During the 1950s and ’60s, the period during which she was writing the poems for her book Questions of Travel, Bishop also wrote her most important travel pieces. For The New York Times Magazine, she published a colorful and amusing article on Rio. A more ambitious travel essay about her visit with Aldous Huxley and his wife to the as yet unfinished Brasilia and to an endangered Indian tribe was rejected by The New Yorker, and she never succeeded in publishing it elsewhere. She was offered her largest advance ($10,000) to provide the text for the Life World Library Brazil, but famously disliked how the editors changed what she wrote (“The Editors of LIFE” are actually credited as co-authors), especially in the book’s later chapters. Her original final chapter, completely different from the published chapter, deals with what the United States and Brazil have in common, and in it she praises Brazil’s more effective way of dealing with issues of race. So here, for the first time, is the closest we can come to Bishop’s original version, taken mainly from her own typescript at Vassar. (Since the surviving draft of her opening chapter, though very close to what was published, is too chaotic to reproduce directly, and the draft of her fifth chapter is missing, these chapters are reprinted here with the handwritten corrections she wrote in the margins of her personal copy of the published book, which is now in the collection of Harvard’s Houghton Library.)

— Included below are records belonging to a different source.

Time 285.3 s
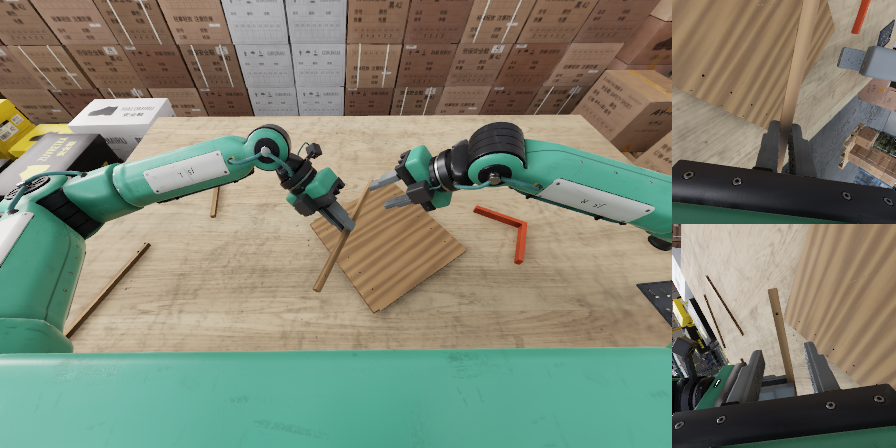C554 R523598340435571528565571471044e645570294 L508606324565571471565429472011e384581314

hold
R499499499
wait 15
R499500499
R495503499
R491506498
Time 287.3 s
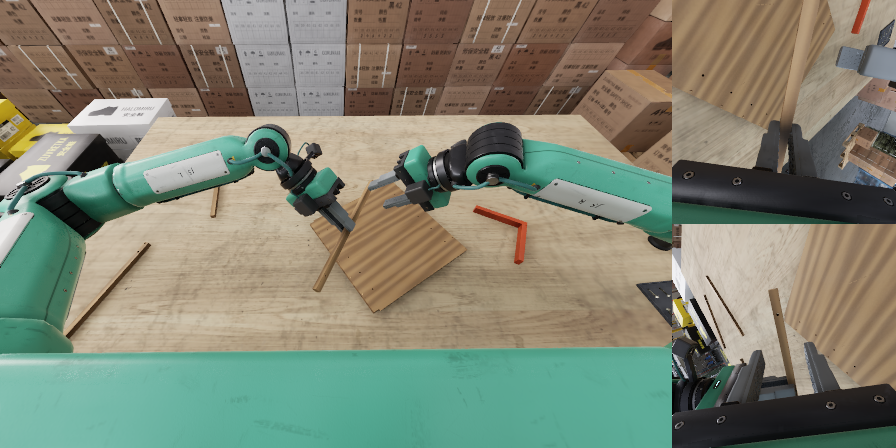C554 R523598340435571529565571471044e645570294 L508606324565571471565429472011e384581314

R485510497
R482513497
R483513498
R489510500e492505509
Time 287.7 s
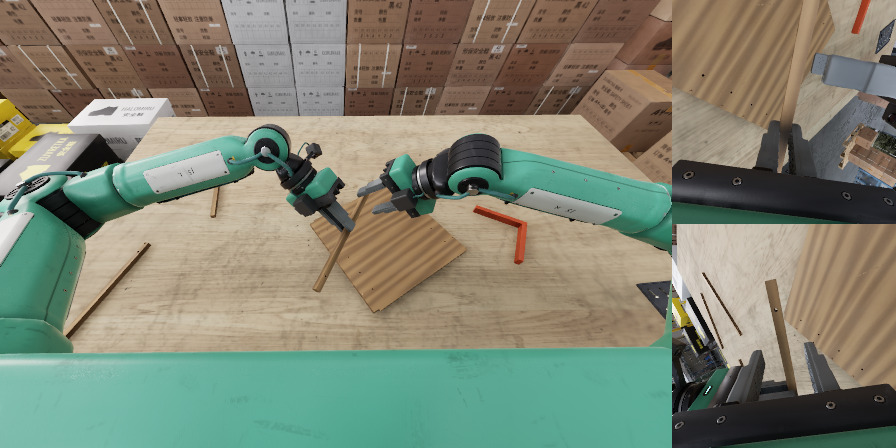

Bishop was always reluctant to discuss either personal matters or her work. But when the poet Anne Stevenson undertook the very first monograph on Bishop (for Twayne Publishers), the questions in her letters elicited from Bishop some of her most eloquent and forthright thoughts about her writing and her life. Included here is the first publication of extensive selections from their correspondence.

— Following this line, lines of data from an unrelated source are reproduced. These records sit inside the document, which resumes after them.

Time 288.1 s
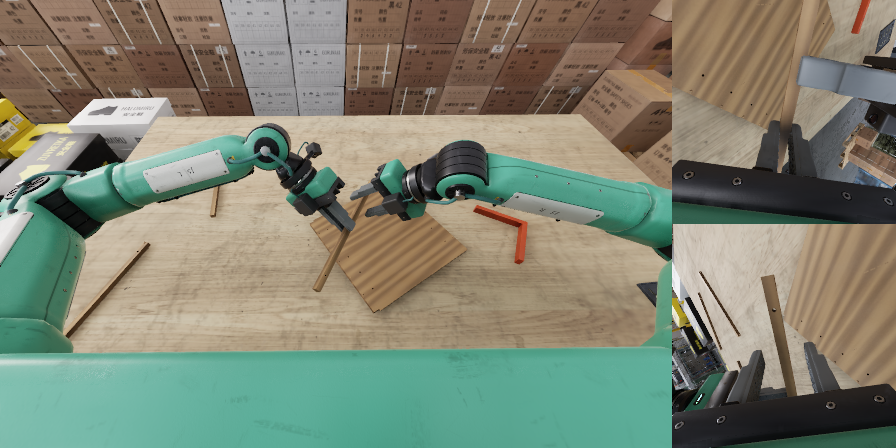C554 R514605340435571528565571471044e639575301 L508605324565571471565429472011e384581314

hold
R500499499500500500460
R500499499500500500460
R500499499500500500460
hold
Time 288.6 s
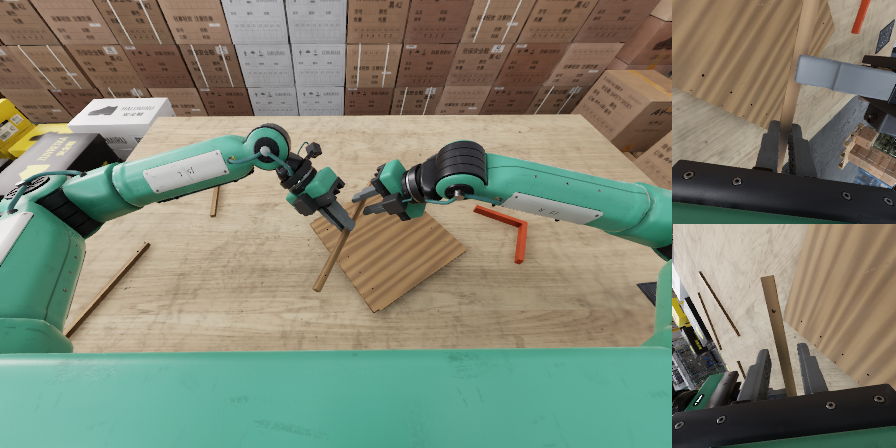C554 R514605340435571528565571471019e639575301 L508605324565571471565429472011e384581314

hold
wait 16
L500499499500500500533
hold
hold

The one major Bishop prose work that is too long to reprint here in its entirety is her book-length translation of the Brazilian classic Minha Vida de Menina —the actual diary of a young girl who lived in the small mining town of Diamantina in the 1890s (published in this country as The Diary of “Helena Morley” ). It is represented here by both Bishop’s substantial introductory essay and the excerpts she published independently, before the appearance of the book, in Harper’s Bazaar. Bishop captures the authentic voice of the exuberant and mischievous young girl with a mind of her own, just as in her other major prose translation, her uncanny English version of three short fables by the Brazilian fiction writer Clarice Lispector, she captures that author’s more sophisticated and unsettling world view.

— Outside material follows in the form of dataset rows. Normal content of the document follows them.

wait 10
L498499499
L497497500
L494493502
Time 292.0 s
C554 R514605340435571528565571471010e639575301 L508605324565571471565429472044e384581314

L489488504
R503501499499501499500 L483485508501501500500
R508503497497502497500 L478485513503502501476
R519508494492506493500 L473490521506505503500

Elizabeth Bishop began writing poems and stories when she was still a child, but one might say that her “career” began with the stories, reviews, and personal essays that appeared in her high school magazine, the Walnut Hill School’s The Blue Pencil (which is still active). In the appendix here of her early prose are some prescient examples of Bishop’s most profound later concerns. The essay “A Mouse and Mice” includes her first explicit reference to a theme — Virgil’s “sunt lacrimae rerum” and its image of life’s inherent tears — that will play a central role in one of the most touching of her early stories, “The Last Animal,” and in such major poems as “The Man-Moth” and “Sestina.” The main character in “The Thumb,” a kind of surrealistic Jamesian horror story, prefigures the disturbing narrator in her celebrated story “In Prison.” Her meditation “on being alone” inaugurates a comparable theme that will become a central issue over the entire course of her life. Perhaps her most sophisticated and imaginative discussions of literature turn up among the essays she published as a Vassar undergraduate, including two breathtaking metaphors — images of a shooting gallery and of migrating birds in flight — for the complexities of a writer’s sense of timing.